There are several programs you need to install before you can start using statcheck. First you need to install R, and preferably the R environment RStudio. Furthermore, you will need the program Xpdf to enable statcheck to convert PDF articles to plain text files. In the last step you can load the package statcheck in R. The next sections explain where and how to download and install these programs.

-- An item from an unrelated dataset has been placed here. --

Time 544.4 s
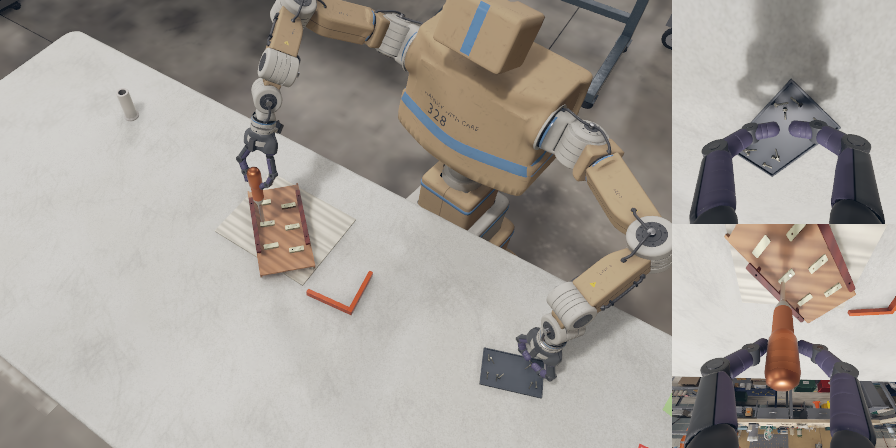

To use statcheck you first need to install R. R is a free programming language and environment for statistical computing and graphics. You can download it from https://cran.r-project.org/. If you want you can now run R via Rstudio. Rstudio is an interface for R and it has several nice tricks that can make programming in R easier (syntax highlighting, more point-and-click options, etc.). You can obtain the latest version of Rstudio from http://rstudio.com.
statcheck relies on the program Xpdf that converts PDF files to plain text files. To download and install Xpdf, follow the steps for Windows or Mac below.
Many thanks to Daniel Lakens who created the step by step installation manual for Xpdf.
1. Download Xpdf and unzip the contents (especially bin32 and bin 64) of the Xpdf to a folder: http://www.foolabs.com/xpdf/download.html.
2. Close R and RStudio
3. Right click the ‘This PC’ icon in windows explorer:
4. Click ‘properties’
5. Click ‘Advanced system settings’
6. Click ‘Environment Variables’
7. Select ‘Path’ and click ‘Edit’
8. Add the path to the folder containing the Xpdf folder, and specifically the folder bin32 (for a x86 system) or bin64 (for a 64 bit system). Add the path after a ; seperator.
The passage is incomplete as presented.